Roberto Bagnara, Alessandro Zaccagnini, and Tatiana Zolo

Abstract:

We describe algorithmic techniques for the efficient solution of a wide class of linear recurrences of finite order with constant coefficients. We give an outline of the underlying theory both from an abstract and a more concrete point of view, in an attempt to convey the general principles as clearly as possible yet providing a well marked path for the implementation. In particular, the presentation is thorough and reasonably self-contained, covering topics such as the automatic solution of polynomial equations and efficient, exact symbolic summation of some special functions.


Available: PDF, 300 DPI, 600 DPI, and 1200 DPI PostScript, DVI, and BibTeX entry.

Series Foreword:

Complexity analysis aims at the derivation of upper and lower bounds to the complexity of algorithms, processes and data structures. The results of such analyses, which may be part or wholly automated, can be used, say, to decide whether mobile agents should be allowed to run in a given context, assist programmers in reasoning about the behavior of programs, guide applications of optimized program transformations, and discover efficiency bugs that are otherwise very difficult to detect.

Recurrence relations play an important role in the field of complexity analysis since complexity measures of, e.g., programs, can usually be very elegantly expressed by means of such relations. Therefore there is significant demand for efficient software systems capable of solving, with a high degree of precision, systems of recurrence relations. Moreover, to be really useful, the solvers need to be fully automatic, obtaining such solutions without human intervention.

Although the mathematical and computing literature describes several techniques and software for solving recurrences, these do not fulfill all of the above requirements; on the one hand, many of the methods assume interaction with a human operator and only deal with a rather restricted range of cases, while, on the other hand, the fully automated tools that are available only provide quite crude approximations of the exact solutions.

The PURRS project (Parma University's Recurrence Relation Solver, see http://www.cs.unipr.it/purrs/) is working at improving the state of the art in this field. The aim of the project is to create a software library that provides the services needed for efficiently computing the solution or an approximation of the solution of a system of recurrence relations that arise in performing fully automated complexity analysis.
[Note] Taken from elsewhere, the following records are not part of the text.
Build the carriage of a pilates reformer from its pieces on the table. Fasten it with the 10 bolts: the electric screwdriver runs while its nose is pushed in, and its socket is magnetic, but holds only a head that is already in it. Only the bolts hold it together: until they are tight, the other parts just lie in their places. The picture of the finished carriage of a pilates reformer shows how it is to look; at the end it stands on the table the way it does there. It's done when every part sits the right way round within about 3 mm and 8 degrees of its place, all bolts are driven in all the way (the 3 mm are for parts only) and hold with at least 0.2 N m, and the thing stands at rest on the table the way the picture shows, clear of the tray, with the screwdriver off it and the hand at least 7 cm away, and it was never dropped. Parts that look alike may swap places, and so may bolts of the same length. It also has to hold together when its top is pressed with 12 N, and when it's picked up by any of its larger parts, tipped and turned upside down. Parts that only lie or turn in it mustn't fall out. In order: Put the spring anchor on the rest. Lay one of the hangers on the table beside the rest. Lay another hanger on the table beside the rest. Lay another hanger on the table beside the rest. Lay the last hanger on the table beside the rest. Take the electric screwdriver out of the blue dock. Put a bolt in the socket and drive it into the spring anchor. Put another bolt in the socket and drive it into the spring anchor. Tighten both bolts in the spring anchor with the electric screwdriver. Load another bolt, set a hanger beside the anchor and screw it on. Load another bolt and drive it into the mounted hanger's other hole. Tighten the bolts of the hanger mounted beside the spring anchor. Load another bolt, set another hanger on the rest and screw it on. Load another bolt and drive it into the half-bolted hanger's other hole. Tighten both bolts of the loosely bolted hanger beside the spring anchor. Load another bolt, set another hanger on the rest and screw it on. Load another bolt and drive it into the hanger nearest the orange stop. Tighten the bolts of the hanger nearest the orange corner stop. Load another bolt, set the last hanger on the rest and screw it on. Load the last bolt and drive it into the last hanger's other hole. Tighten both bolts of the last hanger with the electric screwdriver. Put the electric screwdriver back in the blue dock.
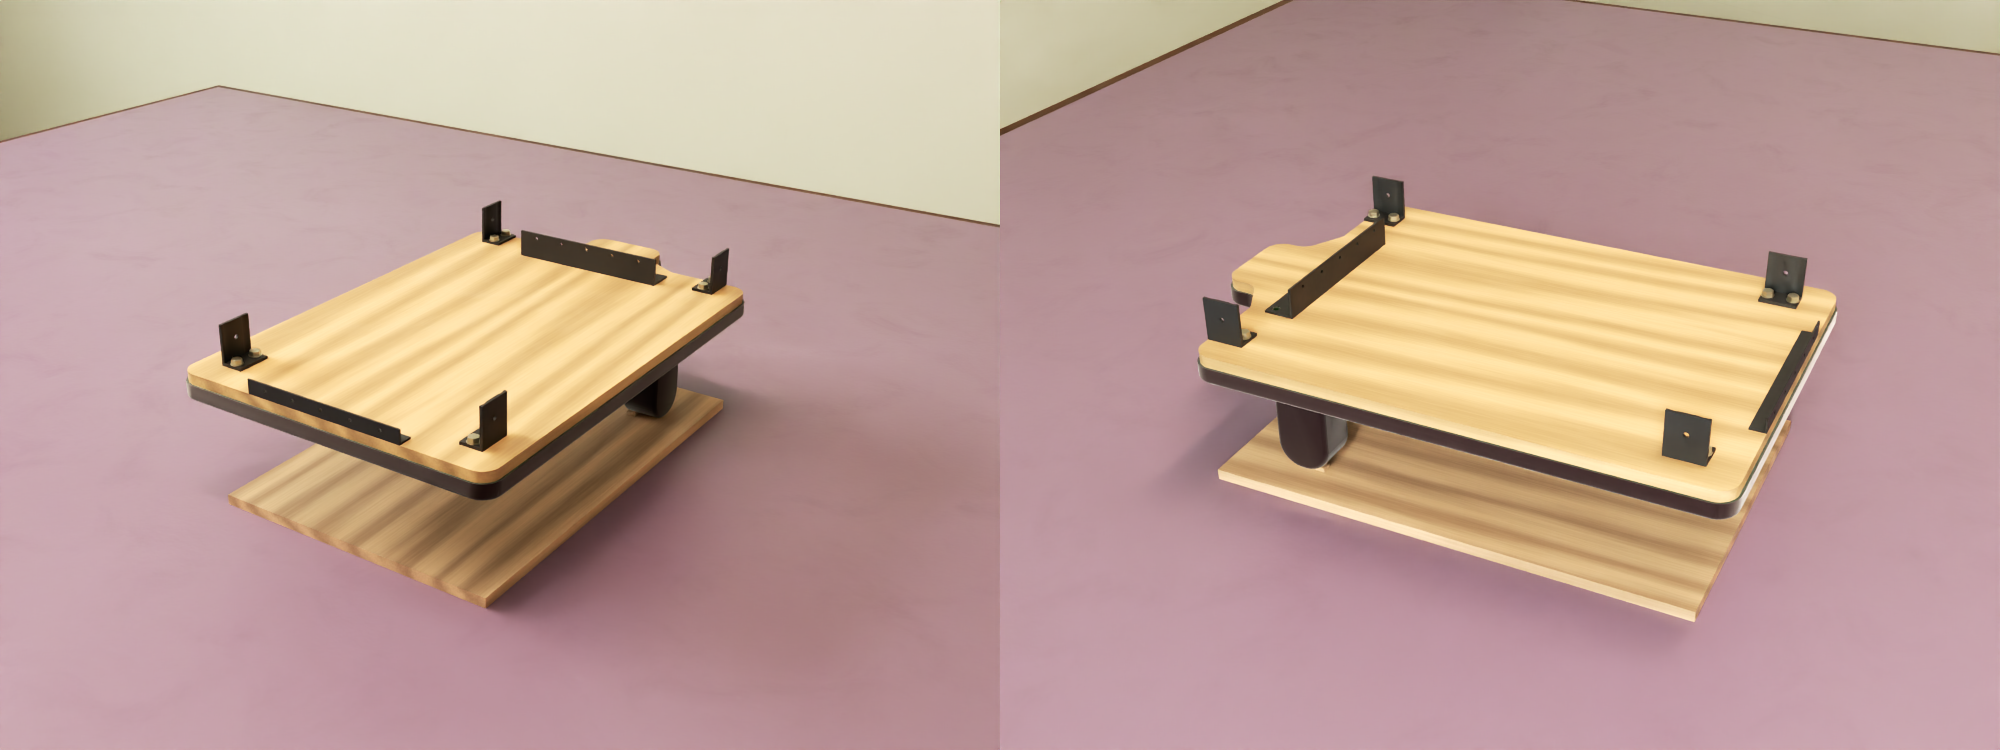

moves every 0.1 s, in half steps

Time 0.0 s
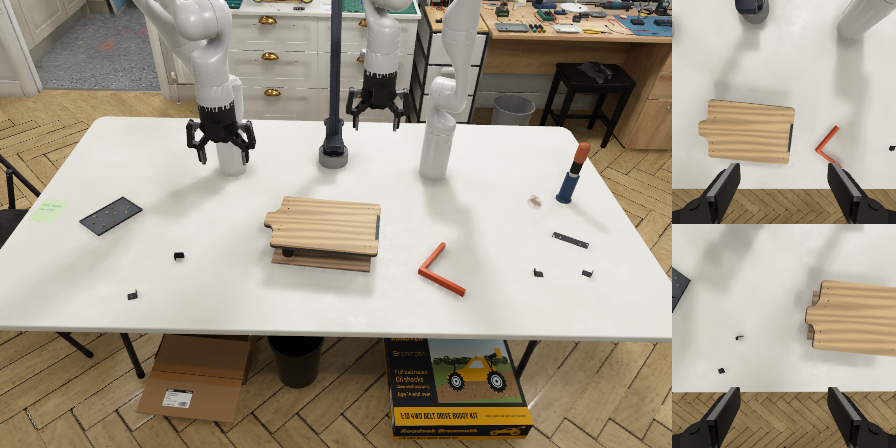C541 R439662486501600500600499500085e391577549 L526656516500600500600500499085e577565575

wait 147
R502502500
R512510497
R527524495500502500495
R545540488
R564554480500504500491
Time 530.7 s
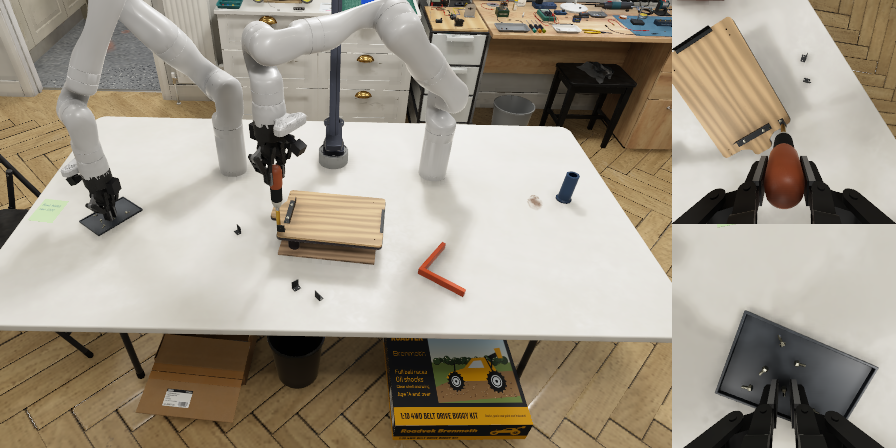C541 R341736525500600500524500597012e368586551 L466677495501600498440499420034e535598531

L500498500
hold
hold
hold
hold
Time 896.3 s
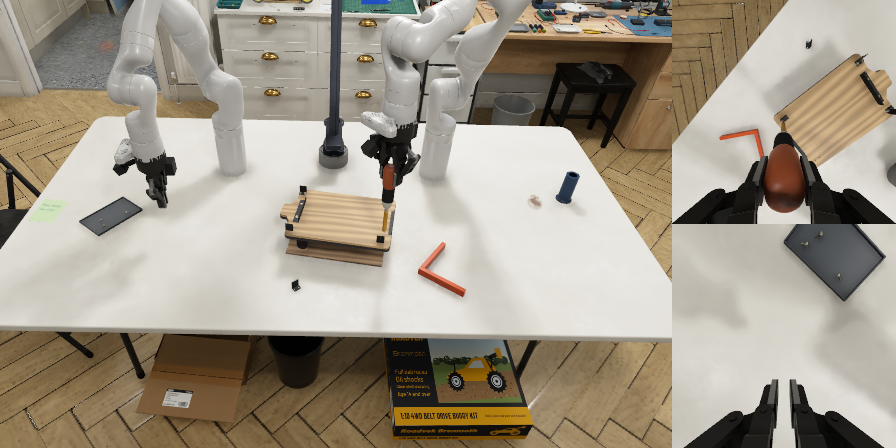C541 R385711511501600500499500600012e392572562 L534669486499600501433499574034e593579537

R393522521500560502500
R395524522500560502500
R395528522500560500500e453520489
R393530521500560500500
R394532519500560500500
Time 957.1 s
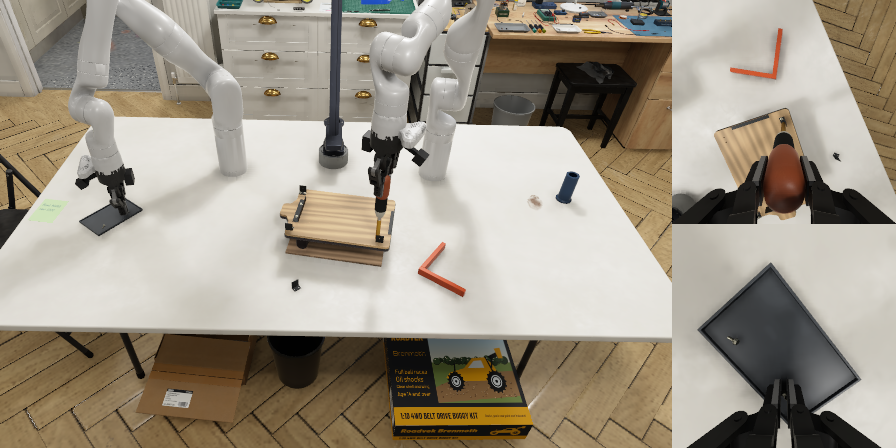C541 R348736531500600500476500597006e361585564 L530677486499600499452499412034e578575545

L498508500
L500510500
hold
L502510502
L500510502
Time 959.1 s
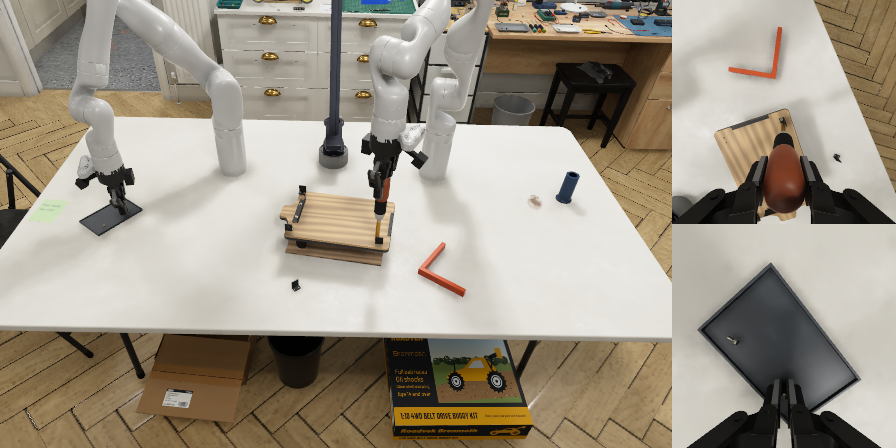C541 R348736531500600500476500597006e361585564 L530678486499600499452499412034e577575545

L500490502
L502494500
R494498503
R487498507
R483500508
Finding exact solutions and/or tight approximations in closed form in an acceptable timescale for a large class of recurrence relations is a challenging task; such an objective requires solutions to a host of unresolved theoretical and practical problems. The current series of papers is devoted to the presentation of all the mathematics behind the PURRS project. As our aim is to provide both rigor and thoroughness, the series will not only include original work but also accounts of known results, describing any useful extensions or modifications.